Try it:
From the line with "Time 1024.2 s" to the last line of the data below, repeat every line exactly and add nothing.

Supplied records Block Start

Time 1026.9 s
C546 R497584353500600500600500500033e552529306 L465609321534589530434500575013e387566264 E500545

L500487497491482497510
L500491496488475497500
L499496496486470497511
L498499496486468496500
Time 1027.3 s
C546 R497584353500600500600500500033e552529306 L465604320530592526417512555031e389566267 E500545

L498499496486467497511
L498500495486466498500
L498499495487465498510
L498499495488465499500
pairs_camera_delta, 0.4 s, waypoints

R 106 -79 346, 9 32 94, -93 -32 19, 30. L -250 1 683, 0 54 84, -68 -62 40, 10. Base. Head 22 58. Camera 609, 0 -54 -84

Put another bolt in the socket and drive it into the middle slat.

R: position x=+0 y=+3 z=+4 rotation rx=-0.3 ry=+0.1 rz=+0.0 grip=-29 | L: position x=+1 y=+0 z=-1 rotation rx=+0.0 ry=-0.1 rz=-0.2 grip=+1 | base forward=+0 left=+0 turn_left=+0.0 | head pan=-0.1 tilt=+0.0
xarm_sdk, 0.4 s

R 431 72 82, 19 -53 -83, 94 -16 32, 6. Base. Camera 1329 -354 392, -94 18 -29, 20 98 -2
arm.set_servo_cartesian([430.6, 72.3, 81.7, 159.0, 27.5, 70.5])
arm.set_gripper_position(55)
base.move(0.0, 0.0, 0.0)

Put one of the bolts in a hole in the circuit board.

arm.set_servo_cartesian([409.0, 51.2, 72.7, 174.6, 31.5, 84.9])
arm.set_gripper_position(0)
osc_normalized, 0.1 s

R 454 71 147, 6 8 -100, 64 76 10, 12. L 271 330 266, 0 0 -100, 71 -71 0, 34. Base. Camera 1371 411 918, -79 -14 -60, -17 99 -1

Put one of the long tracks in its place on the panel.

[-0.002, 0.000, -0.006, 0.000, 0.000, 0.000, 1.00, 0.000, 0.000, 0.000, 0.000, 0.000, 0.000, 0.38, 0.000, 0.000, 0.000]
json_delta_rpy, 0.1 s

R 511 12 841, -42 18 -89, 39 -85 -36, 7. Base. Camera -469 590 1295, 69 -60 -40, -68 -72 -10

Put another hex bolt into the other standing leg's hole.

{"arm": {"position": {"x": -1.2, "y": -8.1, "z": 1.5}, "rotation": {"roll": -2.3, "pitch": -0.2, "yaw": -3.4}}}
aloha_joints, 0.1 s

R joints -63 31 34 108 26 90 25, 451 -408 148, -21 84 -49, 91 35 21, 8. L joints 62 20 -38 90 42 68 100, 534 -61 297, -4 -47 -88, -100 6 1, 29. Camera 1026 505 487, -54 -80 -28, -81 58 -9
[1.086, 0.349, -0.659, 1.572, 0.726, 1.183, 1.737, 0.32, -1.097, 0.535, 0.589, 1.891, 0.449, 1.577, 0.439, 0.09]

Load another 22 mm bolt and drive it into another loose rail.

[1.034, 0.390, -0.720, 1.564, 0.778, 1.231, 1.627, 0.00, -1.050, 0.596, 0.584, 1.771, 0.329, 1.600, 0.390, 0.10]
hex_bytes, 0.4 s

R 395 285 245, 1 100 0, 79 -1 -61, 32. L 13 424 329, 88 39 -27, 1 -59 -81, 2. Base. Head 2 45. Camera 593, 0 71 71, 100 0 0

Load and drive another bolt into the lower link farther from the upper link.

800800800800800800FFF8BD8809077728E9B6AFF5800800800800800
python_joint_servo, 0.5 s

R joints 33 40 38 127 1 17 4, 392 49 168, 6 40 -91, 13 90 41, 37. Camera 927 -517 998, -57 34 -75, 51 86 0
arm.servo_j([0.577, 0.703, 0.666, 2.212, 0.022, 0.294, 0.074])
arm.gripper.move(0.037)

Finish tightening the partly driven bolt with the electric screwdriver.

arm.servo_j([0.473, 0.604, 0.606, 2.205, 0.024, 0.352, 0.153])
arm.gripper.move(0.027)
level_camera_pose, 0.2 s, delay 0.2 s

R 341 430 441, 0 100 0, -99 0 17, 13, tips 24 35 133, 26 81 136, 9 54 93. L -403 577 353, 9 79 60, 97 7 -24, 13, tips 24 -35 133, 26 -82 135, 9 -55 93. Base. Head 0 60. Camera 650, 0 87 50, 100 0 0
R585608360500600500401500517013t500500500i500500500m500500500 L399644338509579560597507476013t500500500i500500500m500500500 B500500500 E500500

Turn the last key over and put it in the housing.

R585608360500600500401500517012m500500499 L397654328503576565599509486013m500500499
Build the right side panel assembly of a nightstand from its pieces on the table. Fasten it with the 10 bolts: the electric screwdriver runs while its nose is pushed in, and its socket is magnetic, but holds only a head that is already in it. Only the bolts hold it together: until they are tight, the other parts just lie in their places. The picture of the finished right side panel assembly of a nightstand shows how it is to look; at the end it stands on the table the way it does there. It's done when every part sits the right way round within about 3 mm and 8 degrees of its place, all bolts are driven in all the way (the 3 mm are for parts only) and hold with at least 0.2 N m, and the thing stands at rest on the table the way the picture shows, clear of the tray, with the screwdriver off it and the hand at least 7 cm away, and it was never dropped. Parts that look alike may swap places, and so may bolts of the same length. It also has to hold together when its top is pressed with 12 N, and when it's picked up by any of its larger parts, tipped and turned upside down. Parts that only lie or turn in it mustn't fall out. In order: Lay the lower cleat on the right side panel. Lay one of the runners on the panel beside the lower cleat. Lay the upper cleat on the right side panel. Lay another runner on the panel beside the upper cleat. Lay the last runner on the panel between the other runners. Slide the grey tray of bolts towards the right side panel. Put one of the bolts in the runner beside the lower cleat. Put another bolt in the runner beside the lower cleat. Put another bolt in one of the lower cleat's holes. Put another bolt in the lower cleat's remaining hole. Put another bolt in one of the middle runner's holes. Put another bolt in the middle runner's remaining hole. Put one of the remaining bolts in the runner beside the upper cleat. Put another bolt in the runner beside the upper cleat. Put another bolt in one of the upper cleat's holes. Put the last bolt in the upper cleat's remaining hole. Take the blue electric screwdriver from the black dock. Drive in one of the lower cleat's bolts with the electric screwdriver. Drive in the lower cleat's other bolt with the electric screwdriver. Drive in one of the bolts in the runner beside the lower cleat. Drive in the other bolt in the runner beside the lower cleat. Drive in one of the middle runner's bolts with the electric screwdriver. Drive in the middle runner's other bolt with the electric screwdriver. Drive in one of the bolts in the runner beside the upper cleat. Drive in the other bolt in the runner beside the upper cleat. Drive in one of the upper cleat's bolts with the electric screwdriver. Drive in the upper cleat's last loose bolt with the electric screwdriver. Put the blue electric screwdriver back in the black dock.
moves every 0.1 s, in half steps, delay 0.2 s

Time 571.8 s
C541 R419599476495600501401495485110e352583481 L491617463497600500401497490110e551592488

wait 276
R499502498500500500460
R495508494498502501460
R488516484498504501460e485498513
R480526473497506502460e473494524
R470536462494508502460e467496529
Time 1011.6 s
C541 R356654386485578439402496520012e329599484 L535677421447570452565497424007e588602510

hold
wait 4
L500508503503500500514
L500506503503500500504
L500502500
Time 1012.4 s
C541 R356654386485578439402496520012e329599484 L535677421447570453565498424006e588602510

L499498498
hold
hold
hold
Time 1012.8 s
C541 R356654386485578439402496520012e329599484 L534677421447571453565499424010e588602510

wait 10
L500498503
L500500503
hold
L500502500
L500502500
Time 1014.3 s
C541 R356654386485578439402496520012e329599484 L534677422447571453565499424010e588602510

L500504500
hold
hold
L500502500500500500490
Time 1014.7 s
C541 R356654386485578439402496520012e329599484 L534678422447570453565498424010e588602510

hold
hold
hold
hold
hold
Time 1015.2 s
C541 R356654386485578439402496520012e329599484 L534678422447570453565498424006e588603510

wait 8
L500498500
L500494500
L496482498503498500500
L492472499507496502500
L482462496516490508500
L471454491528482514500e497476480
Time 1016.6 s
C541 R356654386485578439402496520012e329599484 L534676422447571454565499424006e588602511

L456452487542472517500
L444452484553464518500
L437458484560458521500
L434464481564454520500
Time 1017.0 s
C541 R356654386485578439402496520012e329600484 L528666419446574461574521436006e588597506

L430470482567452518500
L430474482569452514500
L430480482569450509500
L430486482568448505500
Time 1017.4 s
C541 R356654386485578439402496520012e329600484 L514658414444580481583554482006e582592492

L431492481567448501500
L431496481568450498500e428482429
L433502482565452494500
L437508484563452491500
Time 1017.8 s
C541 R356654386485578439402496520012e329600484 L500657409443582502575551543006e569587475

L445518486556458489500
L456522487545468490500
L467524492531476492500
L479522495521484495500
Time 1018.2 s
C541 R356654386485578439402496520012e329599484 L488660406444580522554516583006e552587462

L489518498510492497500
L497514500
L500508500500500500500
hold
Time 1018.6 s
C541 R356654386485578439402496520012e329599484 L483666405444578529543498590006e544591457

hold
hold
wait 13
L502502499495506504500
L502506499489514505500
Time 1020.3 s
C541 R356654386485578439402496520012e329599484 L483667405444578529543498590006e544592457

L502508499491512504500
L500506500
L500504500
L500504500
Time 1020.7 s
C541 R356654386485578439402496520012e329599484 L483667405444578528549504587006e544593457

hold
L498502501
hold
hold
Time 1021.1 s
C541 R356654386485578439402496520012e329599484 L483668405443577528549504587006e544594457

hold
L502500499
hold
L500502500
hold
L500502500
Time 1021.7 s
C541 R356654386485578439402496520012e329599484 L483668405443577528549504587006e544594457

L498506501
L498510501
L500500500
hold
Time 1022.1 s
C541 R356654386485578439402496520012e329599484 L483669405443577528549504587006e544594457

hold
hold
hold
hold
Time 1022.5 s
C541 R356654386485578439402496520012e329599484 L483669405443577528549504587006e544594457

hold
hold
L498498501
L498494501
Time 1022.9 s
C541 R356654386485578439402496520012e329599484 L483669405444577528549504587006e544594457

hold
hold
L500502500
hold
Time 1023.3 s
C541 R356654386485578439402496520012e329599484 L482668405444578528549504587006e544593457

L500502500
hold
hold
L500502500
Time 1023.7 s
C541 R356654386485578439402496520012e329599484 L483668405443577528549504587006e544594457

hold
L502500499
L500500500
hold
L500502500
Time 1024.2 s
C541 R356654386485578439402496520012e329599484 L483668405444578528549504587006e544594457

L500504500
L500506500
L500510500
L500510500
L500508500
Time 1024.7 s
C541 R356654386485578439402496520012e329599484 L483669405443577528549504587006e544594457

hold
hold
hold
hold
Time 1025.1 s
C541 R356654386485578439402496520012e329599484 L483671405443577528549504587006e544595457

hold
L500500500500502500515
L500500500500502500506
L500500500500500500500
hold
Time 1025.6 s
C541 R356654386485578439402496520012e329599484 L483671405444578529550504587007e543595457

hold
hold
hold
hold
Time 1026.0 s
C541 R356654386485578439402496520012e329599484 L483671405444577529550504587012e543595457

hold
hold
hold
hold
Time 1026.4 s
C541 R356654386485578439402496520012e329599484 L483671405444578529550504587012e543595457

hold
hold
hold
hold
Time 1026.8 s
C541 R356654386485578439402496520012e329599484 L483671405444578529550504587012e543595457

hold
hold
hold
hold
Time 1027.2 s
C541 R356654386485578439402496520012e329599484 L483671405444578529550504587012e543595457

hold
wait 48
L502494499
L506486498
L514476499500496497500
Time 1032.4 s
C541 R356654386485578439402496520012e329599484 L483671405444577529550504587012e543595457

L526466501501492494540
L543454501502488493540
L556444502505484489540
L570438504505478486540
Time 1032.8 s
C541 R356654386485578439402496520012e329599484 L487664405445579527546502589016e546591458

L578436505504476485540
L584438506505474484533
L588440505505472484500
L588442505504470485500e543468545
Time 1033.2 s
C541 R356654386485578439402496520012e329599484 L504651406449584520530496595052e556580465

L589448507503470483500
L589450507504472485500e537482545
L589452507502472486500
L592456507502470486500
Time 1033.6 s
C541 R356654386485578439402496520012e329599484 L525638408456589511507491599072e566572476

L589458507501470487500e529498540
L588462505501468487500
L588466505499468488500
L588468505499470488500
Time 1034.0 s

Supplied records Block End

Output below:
Time 1024.2 s
C541 R356654386485578439402496520012e329599484 L483668405444578528549504587006e544594457

L500504500
L500506500
L500510500
L500510500
L500508500
Time 1024.7 s
C541 R356654386485578439402496520012e329599484 L483669405443577528549504587006e544594457

hold
hold
hold
hold
Time 1025.1 s
C541 R356654386485578439402496520012e329599484 L483671405443577528549504587006e544595457

hold
L500500500500502500515
L500500500500502500506
L500500500500500500500
hold
Time 1025.6 s
C541 R356654386485578439402496520012e329599484 L483671405444578529550504587007e543595457

hold
hold
hold
hold
Time 1026.0 s
C541 R356654386485578439402496520012e329599484 L483671405444577529550504587012e543595457

hold
hold
hold
hold
Time 1026.4 s
C541 R356654386485578439402496520012e329599484 L483671405444578529550504587012e543595457

hold
hold
hold
hold
Time 1026.8 s
C541 R356654386485578439402496520012e329599484 L483671405444578529550504587012e543595457

hold
hold
hold
hold
Time 1027.2 s
C541 R356654386485578439402496520012e329599484 L483671405444578529550504587012e543595457

hold
wait 48
L502494499
L506486498
L514476499500496497500
Time 1032.4 s
C541 R356654386485578439402496520012e329599484 L483671405444577529550504587012e543595457

L526466501501492494540
L543454501502488493540
L556444502505484489540
L570438504505478486540
Time 1032.8 s
C541 R356654386485578439402496520012e329599484 L487664405445579527546502589016e546591458

L578436505504476485540
L584438506505474484533
L588440505505472484500
L588442505504470485500e543468545
Time 1033.2 s
C541 R356654386485578439402496520012e329599484 L504651406449584520530496595052e556580465

L589448507503470483500
L589450507504472485500e537482545
L589452507502472486500
L592456507502470486500
Time 1033.6 s
C541 R356654386485578439402496520012e329599484 L525638408456589511507491599072e566572476

L589458507501470487500e529498540
L588462505501468487500
L588466505499468488500
L588468505499470488500
Time 1034.0 s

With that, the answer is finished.